Background
He was born in the castle of Alteville in the commune of Tarquimpol, Moselle, and went to school at the lyceum in Nancy, where he studied chemistry, metaphysics and Cabala.
He was born in the castle of Alteville in the commune of Tarquimpol, Moselle, and went to school at the lyceum in Nancy, where he studied chemistry, metaphysics and Cabala.
He was very celebrated and successful in his time. De Guaita came from a noble Italian family who had relocated to France, and as such his title was "Marquis", or Marquess. In the 1880s, Guaita published two collections of poetry The Dark Muse (1883) and The Mystic Rose (1885), which became popular.
They recruited Gérard Encausse to help rebuild the brotherhood.
The order also conducted examinations and provided university degrees on Cabala topics. In the late 1880s, the Abbé Boullan, a defrocked Catholic Priest and the head of a schismatic branch called the “Church of the Carmel” led a “magical war” against de Guaita.

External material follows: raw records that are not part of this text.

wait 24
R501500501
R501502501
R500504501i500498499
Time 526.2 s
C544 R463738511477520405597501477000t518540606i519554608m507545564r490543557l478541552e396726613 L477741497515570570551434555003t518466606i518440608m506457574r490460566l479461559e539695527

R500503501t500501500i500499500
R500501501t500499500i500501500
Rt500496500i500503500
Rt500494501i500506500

French novelist Joris K. Huysmans, a supporter of Boullan, portrayed de Guaita as a Satanic sorcerer in the novel Louisiana Bas. Another of Boullan’s supporters, the writer Jules Bois, challenged de Guaita to a pistol duel.
De Guaita agreed and took part in the duel, but as both men missed, no one was hurt.

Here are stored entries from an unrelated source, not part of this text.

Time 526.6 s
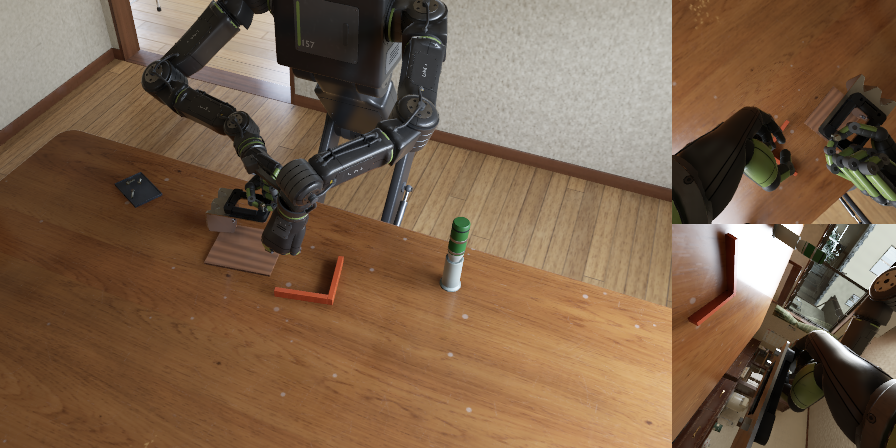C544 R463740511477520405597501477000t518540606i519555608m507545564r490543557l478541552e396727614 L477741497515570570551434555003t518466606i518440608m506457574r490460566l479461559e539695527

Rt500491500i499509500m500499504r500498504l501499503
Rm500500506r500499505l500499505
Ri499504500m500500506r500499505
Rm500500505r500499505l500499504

By the 1890s, de Guaita"s, Papus" and Péladan’s collaboration became increasingly strained by disagreements over strategy and doctrines. Guaita and Papus lost the support of Péladan, who left to start a competing order. De Guaita died in 1897 at the age of 36.
His original drawing of an inverted pentagram with a goat"s head appeared in Louisiana Clef de la Magie Noire (The Key to Black Magic), published the year he died.